In 11 bis 13 Metern Tiefe liegen die Abwasserleitungen, Trinkwasserrohre liegen nur ca. 1,50 tief.

Vielen Einflüsse, gegen die die Wasserbetriebe machtlos sind

Wie lange dann die erneuerten oder sanierten Leitungen wieder halten ist nicht nur eine Frage des Materials und der Verarbeitung, meint Stephan Natz. 30 Prozent der Schäden werden z.B. durch Baumwurzeln verursacht. Die Hauptrolle spielen aber die vielen Einflüsse, gegen die die Wasserbetriebe machtlos sind.
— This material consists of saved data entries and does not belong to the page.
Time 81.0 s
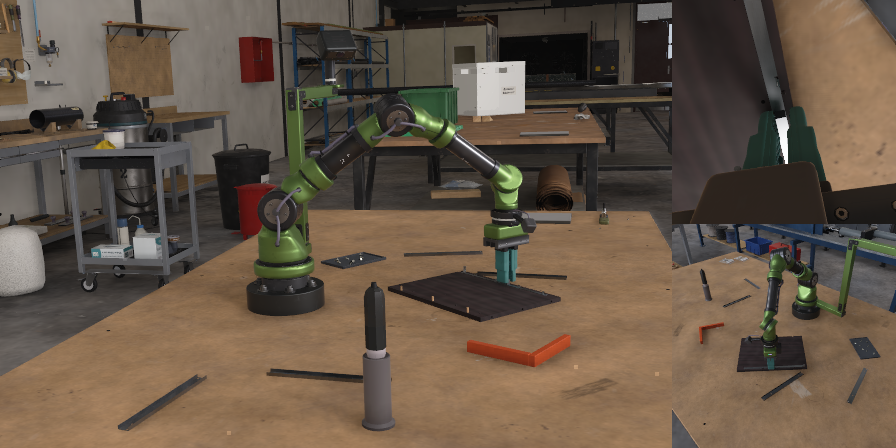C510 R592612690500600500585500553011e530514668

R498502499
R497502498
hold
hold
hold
"Wie ist der Straßenaufbau? Wie viel Last geht über die Straße? Und wie oft werkeln andere Menschen noch an der Straße? Telekom, Gasag, Wasserbetriebe, Vattenfall, alle buddeln hier auf. Das bedeutet, im Boden ist Bewegung, der Boden ist feucht, wir haben einen strengen Winter, der Boden gefriert, all das übt Bewegung und damit Druck auf diese Leitungen aus. Während das einem Stromkabel völlig egal ist, hat ein starres Material wie eine Trinkwasserleitung oder ein Abwasserkanal damit immer zu kämpfen."
In Oberschöneweide ist der Liner jetzt von Schacht zu Schacht auf 35 Meter Länge in den Abwasserkanal eingezogen und per Gebläse an die Wände gedrückt worden. Nun wird er mittels UV Licht ausgehärtet.
"Das sind acht UV Lampen, dieses UV licht häret das Harz aus. – Und da haben wir vorne und hinten Kameras drin und da können wir zugucken, wie der sich aufstellt, ob da noch Falten drin sind irgendwie."
Und wenn nicht, wird das Ganze nochmal mindestens 50 Jahre halten, hoffen die Wasserbetriebe. Und dann geht das Ganze von vorne los, ein Ende gibt es nie. In der deutschen Wasserwirtschaft versucht man pro Jahr 1 Prozent der Frischwasserleitungen zu erneuern, beim Abwasser jeweils ½ Prozent zu erneuern und ½ Prozent zu sanieren.